The international student recovery is about more than money
Forget about Covid for a minute, and the devastation that it caused to international education, which was once Australia’s behemoth, $40bn a year, service export industry. Think back to pre-Covid times, in 2019 when international education was at its peak, coming off the back of an extraordinary expansion.
In 2014 education exports were worth $19.8bn. Five years later, in 2019, they had more than doubled to $40.3bn. It was a gold rush, in which student numbers grew rapidly, and universities raked in ever larger amounts of money to build new buildings and laboratories and hire new researchers. Investment poured into the sector with a boom in student accommodation, and investors couldn’t get enough of education companies.
But when a sector grows this fast, and everyone is swept by enthusiasm, it’s easy for key things to be overlooked.
Some of them are evident in the 2020 International Student Experience Survey, an official study commissioned by the federal government, which was released last week. It is a large-scale annual exercise, carried out by the Australian National University’s Social Research Centre, which gathered nearly 90,000 responses from international students last year. It’s the best insight into what the students think about their experience in Australia during the boom years.
The interesting thing is that their opinion about their undergraduate experience in Australia is remarkably stable. From 2014 to 2019 the proportion that rated their educational experience as positive sat in the narrow range from 74 per cent to 76 per cent.
Then, for obvious reasons, it dropped to 63 per cent last year. All university education in that year was badly affected by the pandemic.
But going back to 2014-19, not only were international students unchanging in their overall view of their Australian education in those years. Their view of all five components that make up the total educational experience also remained stable.
Take them one by one. Skills development was about 80 per cent positive; teaching quality, about 78 per cent; student support, about 71 per cent; learning resources, about 83 per cent. The outlier was learner engagement, stuck down at around 58 per cent and not budging over those six years.
Since learner engagement is the outlier in the survey, the one that is consistently poor, it’s interesting to see what it is defined as.
To measure learner engagement, international students were asked if they felt prepared for study, had a sense of belonging to their institution, participated in discussions, worked with other students in their study, interacted with students outside study, interacted with students who were different from them, and interacted with local students.
A large proportion of international students evidently believed these aspects were substandard. In other words, they missed out on the overseas study experiences that have lasting value: meeting new people, making lifelong friendships in a different culture, and enjoying class discussion as an integral part of learning.

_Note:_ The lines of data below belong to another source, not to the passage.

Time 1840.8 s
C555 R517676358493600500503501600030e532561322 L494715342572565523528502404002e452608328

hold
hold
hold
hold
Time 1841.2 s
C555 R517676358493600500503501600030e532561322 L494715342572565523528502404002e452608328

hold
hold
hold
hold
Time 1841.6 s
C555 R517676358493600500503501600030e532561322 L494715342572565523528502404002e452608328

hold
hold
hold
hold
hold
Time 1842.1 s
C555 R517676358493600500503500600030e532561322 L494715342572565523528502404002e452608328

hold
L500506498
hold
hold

The alarming thing is that, across six years, this measure did not change. Whatever was done by universities to try to improve it had no impact. And remember these were the boom years of international education when resources to solve a fundamental problem like this should have been able to be found.

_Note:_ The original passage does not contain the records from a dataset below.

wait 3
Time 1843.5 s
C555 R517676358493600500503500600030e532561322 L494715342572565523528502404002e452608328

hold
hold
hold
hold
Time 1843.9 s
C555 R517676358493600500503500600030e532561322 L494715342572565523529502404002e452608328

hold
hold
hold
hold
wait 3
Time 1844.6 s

When students do finally return to Australia – which given the politics of the situation is not likely until after next year’s federal election – universities need to have a new and more effective strategy to engage international students.
Partly it’s what the students are owed when they travel to another country and pay high fees for what should be a high-quality education experience. They should go home with a set of lifelong friends and feeling that their period of study in Australia was personally worthwhile. Studying in Australia should not be a lonely experience.
But partly it’s also for us.
One of the benefits to Australia of hosting international students is the exposure it gives our young people to their peers in other countries. We want them to interact, to mix and create ties that will last them through life. It also builds an Australia that grows in its understanding of its neighbours, that is more ready to engage with the world and that is a richer place – both materially and spiritually.
To be fair, it’s not a simple problem to solve. But one thing that would help is to avoid repeating the mistake of concentrating international students into business degrees where they study with each other. Universities also have to help local students to see international students as assets to their education, and certainly not as people to avoid doing group assignments with.
Success won’t be easy; it will take a lot of work. But on the upside, it could lead to Australia’s business of hosting international students being much more than just money.